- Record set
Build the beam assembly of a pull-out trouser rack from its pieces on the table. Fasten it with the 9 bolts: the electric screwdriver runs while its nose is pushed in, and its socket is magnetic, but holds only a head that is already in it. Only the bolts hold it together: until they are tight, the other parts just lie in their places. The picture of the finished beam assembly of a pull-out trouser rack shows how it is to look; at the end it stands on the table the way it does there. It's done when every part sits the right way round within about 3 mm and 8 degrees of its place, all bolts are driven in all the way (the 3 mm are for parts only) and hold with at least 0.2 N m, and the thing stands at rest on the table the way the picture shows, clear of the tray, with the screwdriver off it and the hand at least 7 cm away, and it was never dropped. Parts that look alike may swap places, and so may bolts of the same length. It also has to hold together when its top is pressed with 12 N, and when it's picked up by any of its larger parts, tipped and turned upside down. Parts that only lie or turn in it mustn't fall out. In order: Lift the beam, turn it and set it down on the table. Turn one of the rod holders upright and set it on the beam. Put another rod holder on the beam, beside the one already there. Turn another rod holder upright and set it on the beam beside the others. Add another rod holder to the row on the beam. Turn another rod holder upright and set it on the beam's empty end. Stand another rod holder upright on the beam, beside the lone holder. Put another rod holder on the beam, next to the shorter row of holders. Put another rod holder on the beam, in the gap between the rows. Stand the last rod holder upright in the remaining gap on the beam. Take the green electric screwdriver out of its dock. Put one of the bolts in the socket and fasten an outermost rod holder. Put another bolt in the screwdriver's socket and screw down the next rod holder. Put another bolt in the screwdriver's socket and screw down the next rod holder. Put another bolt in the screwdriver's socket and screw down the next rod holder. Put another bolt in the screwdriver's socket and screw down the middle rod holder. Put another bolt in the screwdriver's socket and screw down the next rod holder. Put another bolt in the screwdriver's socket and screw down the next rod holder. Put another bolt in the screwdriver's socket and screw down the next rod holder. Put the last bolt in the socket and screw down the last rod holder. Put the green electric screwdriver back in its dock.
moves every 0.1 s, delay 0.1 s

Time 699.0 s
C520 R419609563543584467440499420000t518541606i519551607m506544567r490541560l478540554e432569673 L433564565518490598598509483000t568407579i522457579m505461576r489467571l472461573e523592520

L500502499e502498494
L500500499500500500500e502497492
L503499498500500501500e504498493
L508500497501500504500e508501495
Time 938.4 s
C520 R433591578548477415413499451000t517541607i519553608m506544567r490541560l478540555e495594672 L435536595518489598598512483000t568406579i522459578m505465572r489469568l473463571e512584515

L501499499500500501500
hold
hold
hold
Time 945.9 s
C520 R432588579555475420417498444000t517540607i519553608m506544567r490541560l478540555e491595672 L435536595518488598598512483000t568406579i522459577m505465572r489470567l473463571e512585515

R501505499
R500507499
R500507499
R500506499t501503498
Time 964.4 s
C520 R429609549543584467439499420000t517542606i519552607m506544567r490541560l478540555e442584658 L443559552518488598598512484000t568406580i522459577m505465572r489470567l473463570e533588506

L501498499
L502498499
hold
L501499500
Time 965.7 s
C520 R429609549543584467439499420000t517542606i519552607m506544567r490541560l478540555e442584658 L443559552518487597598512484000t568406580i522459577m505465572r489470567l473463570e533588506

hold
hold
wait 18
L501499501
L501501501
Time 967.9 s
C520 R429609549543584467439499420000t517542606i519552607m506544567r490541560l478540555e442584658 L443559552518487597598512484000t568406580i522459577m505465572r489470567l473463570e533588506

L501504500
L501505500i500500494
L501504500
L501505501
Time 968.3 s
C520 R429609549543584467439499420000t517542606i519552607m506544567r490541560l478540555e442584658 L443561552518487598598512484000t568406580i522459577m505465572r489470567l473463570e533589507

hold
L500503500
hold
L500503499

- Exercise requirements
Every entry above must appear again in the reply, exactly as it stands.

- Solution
Build the beam assembly of a pull-out trouser rack from its pieces on the table. Fasten it with the 9 bolts: the electric screwdriver runs while its nose is pushed in, and its socket is magnetic, but holds only a head that is already in it. Only the bolts hold it together: until they are tight, the other parts just lie in their places. The picture of the finished beam assembly of a pull-out trouser rack shows how it is to look; at the end it stands on the table the way it does there. It's done when every part sits the right way round within about 3 mm and 8 degrees of its place, all bolts are driven in all the way (the 3 mm are for parts only) and hold with at least 0.2 N m, and the thing stands at rest on the table the way the picture shows, clear of the tray, with the screwdriver off it and the hand at least 7 cm away, and it was never dropped. Parts that look alike may swap places, and so may bolts of the same length. It also has to hold together when its top is pressed with 12 N, and when it's picked up by any of its larger parts, tipped and turned upside down. Parts that only lie or turn in it mustn't fall out. In order: Lift the beam, turn it and set it down on the table. Turn one of the rod holders upright and set it on the beam. Put another rod holder on the beam, beside the one already there. Turn another rod holder upright and set it on the beam beside the others. Add another rod holder to the row on the beam. Turn another rod holder upright and set it on the beam's empty end. Stand another rod holder upright on the beam, beside the lone holder. Put another rod holder on the beam, next to the shorter row of holders. Put another rod holder on the beam, in the gap between the rows. Stand the last rod holder upright in the remaining gap on the beam. Take the green electric screwdriver out of its dock. Put one of the bolts in the socket and fasten an outermost rod holder. Put another bolt in the screwdriver's socket and screw down the next rod holder. Put another bolt in the screwdriver's socket and screw down the next rod holder. Put another bolt in the screwdriver's socket and screw down the next rod holder. Put another bolt in the screwdriver's socket and screw down the middle rod holder. Put another bolt in the screwdriver's socket and screw down the next rod holder. Put another bolt in the screwdriver's socket and screw down the next rod holder. Put another bolt in the screwdriver's socket and screw down the next rod holder. Put the last bolt in the socket and screw down the last rod holder. Put the green electric screwdriver back in its dock.
moves every 0.1 s, delay 0.1 s

Time 699.0 s
C520 R419609563543584467440499420000t518541606i519551607m506544567r490541560l478540554e432569673 L433564565518490598598509483000t568407579i522457579m505461576r489467571l472461573e523592520

L500502499e502498494
L500500499500500500500e502497492
L503499498500500501500e504498493
L508500497501500504500e508501495
Time 938.4 s
C520 R433591578548477415413499451000t517541607i519553608m506544567r490541560l478540555e495594672 L435536595518489598598512483000t568406579i522459578m505465572r489469568l473463571e512584515

L501499499500500501500
hold
hold
hold
Time 945.9 s
C520 R432588579555475420417498444000t517540607i519553608m506544567r490541560l478540555e491595672 L435536595518488598598512483000t568406579i522459577m505465572r489470567l473463571e512585515

R501505499
R500507499
R500507499
R500506499t501503498
Time 964.4 s
C520 R429609549543584467439499420000t517542606i519552607m506544567r490541560l478540555e442584658 L443559552518488598598512484000t568406580i522459577m505465572r489470567l473463570e533588506

L501498499
L502498499
hold
L501499500
Time 965.7 s
C520 R429609549543584467439499420000t517542606i519552607m506544567r490541560l478540555e442584658 L443559552518487597598512484000t568406580i522459577m505465572r489470567l473463570e533588506

hold
hold
wait 18
L501499501
L501501501
Time 967.9 s
C520 R429609549543584467439499420000t517542606i519552607m506544567r490541560l478540555e442584658 L443559552518487597598512484000t568406580i522459577m505465572r489470567l473463570e533588506

L501504500
L501505500i500500494
L501504500
L501505501
Time 968.3 s
C520 R429609549543584467439499420000t517542606i519552607m506544567r490541560l478540555e442584658 L443561552518487598598512484000t568406580i522459577m505465572r489470567l473463570e533589507

hold
L500503500
hold
L500503499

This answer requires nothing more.